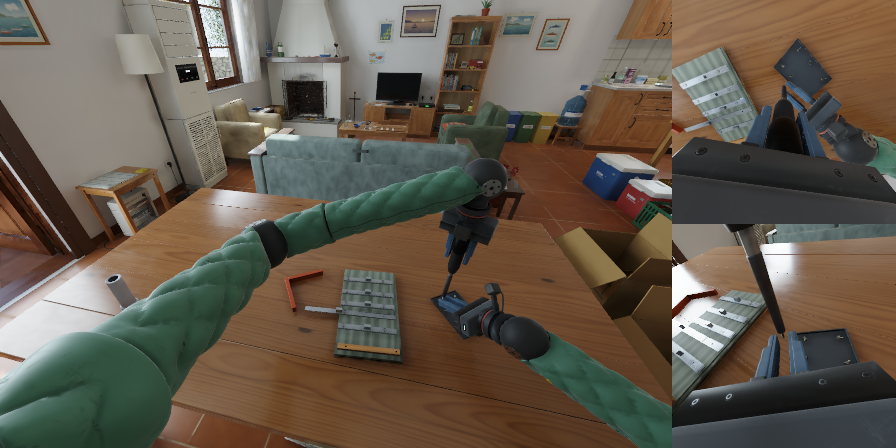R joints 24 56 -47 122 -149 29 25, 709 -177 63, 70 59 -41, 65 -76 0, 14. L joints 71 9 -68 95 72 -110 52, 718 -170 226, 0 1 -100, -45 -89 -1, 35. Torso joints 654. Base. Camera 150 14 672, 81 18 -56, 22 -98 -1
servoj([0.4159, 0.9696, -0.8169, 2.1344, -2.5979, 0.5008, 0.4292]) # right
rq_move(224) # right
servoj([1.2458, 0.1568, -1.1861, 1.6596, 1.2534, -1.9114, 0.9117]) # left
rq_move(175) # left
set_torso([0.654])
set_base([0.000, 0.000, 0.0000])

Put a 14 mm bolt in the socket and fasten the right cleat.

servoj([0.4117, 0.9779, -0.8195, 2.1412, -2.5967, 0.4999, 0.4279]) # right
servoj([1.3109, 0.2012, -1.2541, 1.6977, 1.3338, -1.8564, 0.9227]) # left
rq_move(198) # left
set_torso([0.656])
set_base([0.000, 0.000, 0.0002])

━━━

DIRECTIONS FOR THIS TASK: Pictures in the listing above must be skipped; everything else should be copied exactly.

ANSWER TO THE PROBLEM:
R joints 24 56 -47 122 -149 29 25, 709 -177 63, 70 59 -41, 65 -76 0, 14. L joints 71 9 -68 95 72 -110 52, 718 -170 226, 0 1 -100, -45 -89 -1, 35. Torso joints 654. Base. Camera 150 14 672, 81 18 -56, 22 -98 -1
servoj([0.4159, 0.9696, -0.8169, 2.1344, -2.5979, 0.5008, 0.4292]) # right
rq_move(224) # right
servoj([1.2458, 0.1568, -1.1861, 1.6596, 1.2534, -1.9114, 0.9117]) # left
rq_move(175) # left
set_torso([0.654])
set_base([0.000, 0.000, 0.0000])

Put a 14 mm bolt in the socket and fasten the right cleat.

servoj([0.4117, 0.9779, -0.8195, 2.1412, -2.5967, 0.4999, 0.4279]) # right
servoj([1.3109, 0.2012, -1.2541, 1.6977, 1.3338, -1.8564, 0.9227]) # left
rq_move(198) # left
set_torso([0.656])
set_base([0.000, 0.000, 0.0002])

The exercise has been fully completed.